Además tenemos que tener en cuenta el papel del docente. Ya no es el monopolio del saber, el aprendizaje informal y no formal ha ido quitando terreno al formal como única vía de conocimiento. Por ello, el docente del siglo XXI ha de ser un facilitador, un guía del aprendizaje del alumnado y no sólo un mero transmisor de conocimientos.
Otra cuestión importante es que nuestro principal objetivo debe ser nuestro alumnado. Todos los sistemas educativos que han demostrado éxito y excelencia son aquellos que consideran al alumno como el eje del sistema, el centro sobre el que hay que incidir para mejorar el sistema educativo. Hay que valorarlos/as a todos/as. Todos/as tienen algo que aprender, aunque cada uno/a al ritmo que pueda asumir.
Finalmente, hay que pensar que las familias deben ser nuestras aliadas y que aunque no todas asumen el hecho educativo de manera positiva, podemos hacer poco si no contamos con su ayuda.






8 Comentarios
ha estado muy Manuel Jesús este dictado sobre la educación docente. Tiene que ser de manera del cual has dicho en este resumen y que ellos pongan de su parte y que tengán constancía de ello.. un saludo !

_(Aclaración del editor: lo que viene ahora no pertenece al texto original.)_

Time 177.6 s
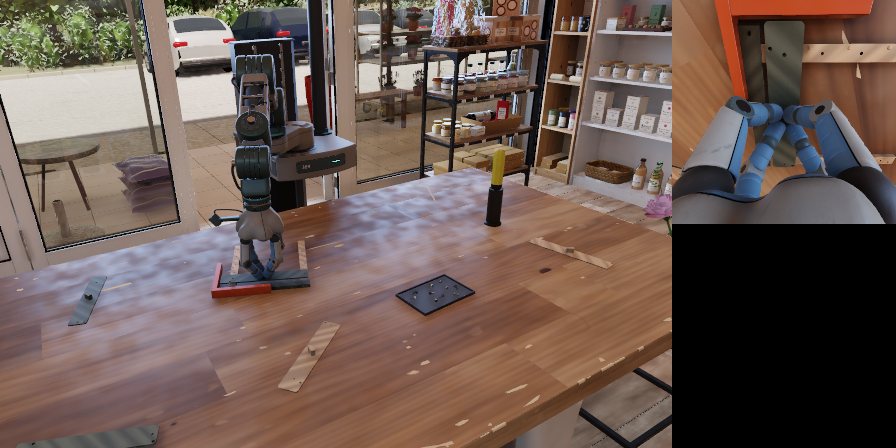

“Si, por el contrario, además de conocimientos consideramos que la escuela transmite valores, que la educación es un servicio público inestimable para la sociedad…”
HUYYYYYYYYY
En mi opinión la escuela no debe transmitir nada (antropología judeo-cristiana desde el siglo VII a. de C.), la escuela debe entrenar, poner las condiciones donde el niño, joven,… se entrene a saber buscar, a sacar respuestas, soluciones a problemas, se entrene a innovar y crear y no a repetir ideas de otros….y no a reproducir los antivalores de la sociedad neoliberal…de forma conductista. El estudiante es el centro de ese aprendiaje, el desarrollo de sus competencias y valores es lo importante, el conocimiento lo tiene en cualquier smart, él sólo realiza su proceso de aprendizaje (Nadie enseña a nadie…)…O sea estamos en el campo del enfoque constructivista del aprendizaje y no en el conductista. Y otra vez me he topado con profesores y no con profesionales de la educación…
Estimado JM.Durana:
Si la escuela no entrega un marco básico de valores (llámese educación cívica o ius naturalis) entonces deja al que va a aprender, a merced de la anarquía y el caos.
Cuando un arbolito comienza crecer torcido se le amarra a algo rígido -no digo palo porque puede malinterpretarse- para que crezca en la dirección correcta y que le permita su viabilidad.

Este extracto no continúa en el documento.